Taken prisoner by the Soviets, Schweizer was too frail in body to be of any useful work potential to them, and so was released in November 1945. He trained as a mason before qualifying as an architect and engineer in 1952.

Fifteen years later he was entrusted by the East German government with the planning and supervision of construction of a steel rolling mill in North Vietnam. From there he went to work on a project in Czechoslovakia before returning to North Vietnam to construct a glass works. Later he worked on similar projects in Algeria, the Congo, Cuba and East Germany, retiring in 1991. He now lives on the Baltic coast.

TEN

Halbe

HARRY ZVI GLASER

This is part of the quite extraordinary tale of Harry Zvi Glaser, whom I met in 1996 at an annual reunion of survivors of the break-out of the German 9th Army at Halbe, in which some 40,000 troops and accompanying refugees were killed. Most of those present were former Waffen-SS, but Harry had been on the other side, a corporal in the Red Army. A short, slim, bronzed figure armed with a large camera, Harry was happily conversing in imperfect German with his hosts. This was his second visit and clearly he was an honoured guest.
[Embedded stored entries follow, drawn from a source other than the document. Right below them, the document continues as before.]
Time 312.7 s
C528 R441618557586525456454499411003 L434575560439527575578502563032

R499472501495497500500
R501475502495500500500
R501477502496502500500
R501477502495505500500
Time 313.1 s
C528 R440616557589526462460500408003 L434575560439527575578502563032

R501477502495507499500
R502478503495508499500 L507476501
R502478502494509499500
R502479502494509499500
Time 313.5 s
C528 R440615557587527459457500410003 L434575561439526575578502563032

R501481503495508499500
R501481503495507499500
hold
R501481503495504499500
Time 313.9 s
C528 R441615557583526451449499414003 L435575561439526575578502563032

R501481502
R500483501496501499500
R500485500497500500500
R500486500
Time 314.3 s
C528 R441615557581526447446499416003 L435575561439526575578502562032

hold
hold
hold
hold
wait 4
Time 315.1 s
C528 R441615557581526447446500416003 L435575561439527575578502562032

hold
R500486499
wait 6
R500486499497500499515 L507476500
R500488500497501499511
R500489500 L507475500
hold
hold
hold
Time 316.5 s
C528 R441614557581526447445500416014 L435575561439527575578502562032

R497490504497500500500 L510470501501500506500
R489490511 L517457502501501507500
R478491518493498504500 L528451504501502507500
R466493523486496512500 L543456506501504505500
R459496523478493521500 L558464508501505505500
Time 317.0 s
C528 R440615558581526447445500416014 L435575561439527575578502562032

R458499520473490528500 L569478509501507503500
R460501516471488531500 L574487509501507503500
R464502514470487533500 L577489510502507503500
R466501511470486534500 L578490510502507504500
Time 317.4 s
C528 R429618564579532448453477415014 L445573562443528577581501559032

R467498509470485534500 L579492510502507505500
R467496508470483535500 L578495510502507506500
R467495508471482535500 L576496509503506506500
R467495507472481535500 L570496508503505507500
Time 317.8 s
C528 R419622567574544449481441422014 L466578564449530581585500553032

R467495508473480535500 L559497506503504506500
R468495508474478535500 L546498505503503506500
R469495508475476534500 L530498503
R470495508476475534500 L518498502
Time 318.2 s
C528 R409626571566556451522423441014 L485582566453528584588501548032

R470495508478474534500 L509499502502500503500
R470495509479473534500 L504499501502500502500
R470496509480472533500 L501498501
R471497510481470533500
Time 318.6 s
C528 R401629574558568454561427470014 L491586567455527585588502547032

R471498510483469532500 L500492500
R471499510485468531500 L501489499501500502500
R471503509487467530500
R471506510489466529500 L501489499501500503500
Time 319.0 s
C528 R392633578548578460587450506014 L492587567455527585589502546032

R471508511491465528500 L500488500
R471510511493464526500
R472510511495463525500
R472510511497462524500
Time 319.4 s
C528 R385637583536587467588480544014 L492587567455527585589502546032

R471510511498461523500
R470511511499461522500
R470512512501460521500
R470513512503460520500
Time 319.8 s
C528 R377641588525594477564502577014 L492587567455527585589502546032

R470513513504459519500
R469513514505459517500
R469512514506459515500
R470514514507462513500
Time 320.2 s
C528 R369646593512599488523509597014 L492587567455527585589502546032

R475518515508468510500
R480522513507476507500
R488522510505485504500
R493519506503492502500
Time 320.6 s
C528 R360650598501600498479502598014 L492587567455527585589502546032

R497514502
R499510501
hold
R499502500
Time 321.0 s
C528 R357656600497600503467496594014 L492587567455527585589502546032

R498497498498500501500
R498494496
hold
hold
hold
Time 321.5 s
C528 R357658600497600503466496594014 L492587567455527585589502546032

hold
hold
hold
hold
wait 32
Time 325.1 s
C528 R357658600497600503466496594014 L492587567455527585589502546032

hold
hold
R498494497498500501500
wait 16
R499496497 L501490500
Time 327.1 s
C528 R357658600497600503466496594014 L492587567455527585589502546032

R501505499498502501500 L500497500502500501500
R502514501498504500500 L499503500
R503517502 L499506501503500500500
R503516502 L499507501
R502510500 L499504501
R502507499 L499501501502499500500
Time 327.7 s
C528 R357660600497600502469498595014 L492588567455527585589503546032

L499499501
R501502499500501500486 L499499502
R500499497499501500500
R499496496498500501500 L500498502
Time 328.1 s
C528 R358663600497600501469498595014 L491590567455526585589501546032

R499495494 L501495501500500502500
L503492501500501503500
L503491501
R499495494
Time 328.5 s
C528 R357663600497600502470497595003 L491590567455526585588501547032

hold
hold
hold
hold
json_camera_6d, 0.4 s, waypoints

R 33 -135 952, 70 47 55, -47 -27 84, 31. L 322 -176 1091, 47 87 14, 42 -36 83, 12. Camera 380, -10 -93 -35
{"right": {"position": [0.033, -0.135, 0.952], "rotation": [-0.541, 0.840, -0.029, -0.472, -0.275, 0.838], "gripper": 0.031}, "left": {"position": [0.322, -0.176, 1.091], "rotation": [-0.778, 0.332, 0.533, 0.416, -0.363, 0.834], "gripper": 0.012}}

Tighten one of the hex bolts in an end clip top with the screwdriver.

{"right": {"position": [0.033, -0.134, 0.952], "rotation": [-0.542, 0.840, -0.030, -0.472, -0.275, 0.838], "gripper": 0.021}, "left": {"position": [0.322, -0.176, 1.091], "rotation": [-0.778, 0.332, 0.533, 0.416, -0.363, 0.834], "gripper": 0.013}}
Yet Harry was a Latvian Jew who had fled his countrymen’s persecution ahead of the Nazi invasion and worked as a teenage coalminer in Kazakhstan before volunteering for the Red Army. With the eradication of the German forces in East Prussia, Harry’s 129th Division held an inspiring ceremonial parade at which it received the Order of the Red Banner. Then, after a short rest, the division joined Marshal Zhukov’s 1st Byelorussian Front east of the Oder River opposite Frankfurt/Oder. For two weeks they rested and rehearsed the battle tactics for the forthcoming operation, for which their parent 3rd Army was in reserve. On 26 April, the division reached the outskirts of Berlin.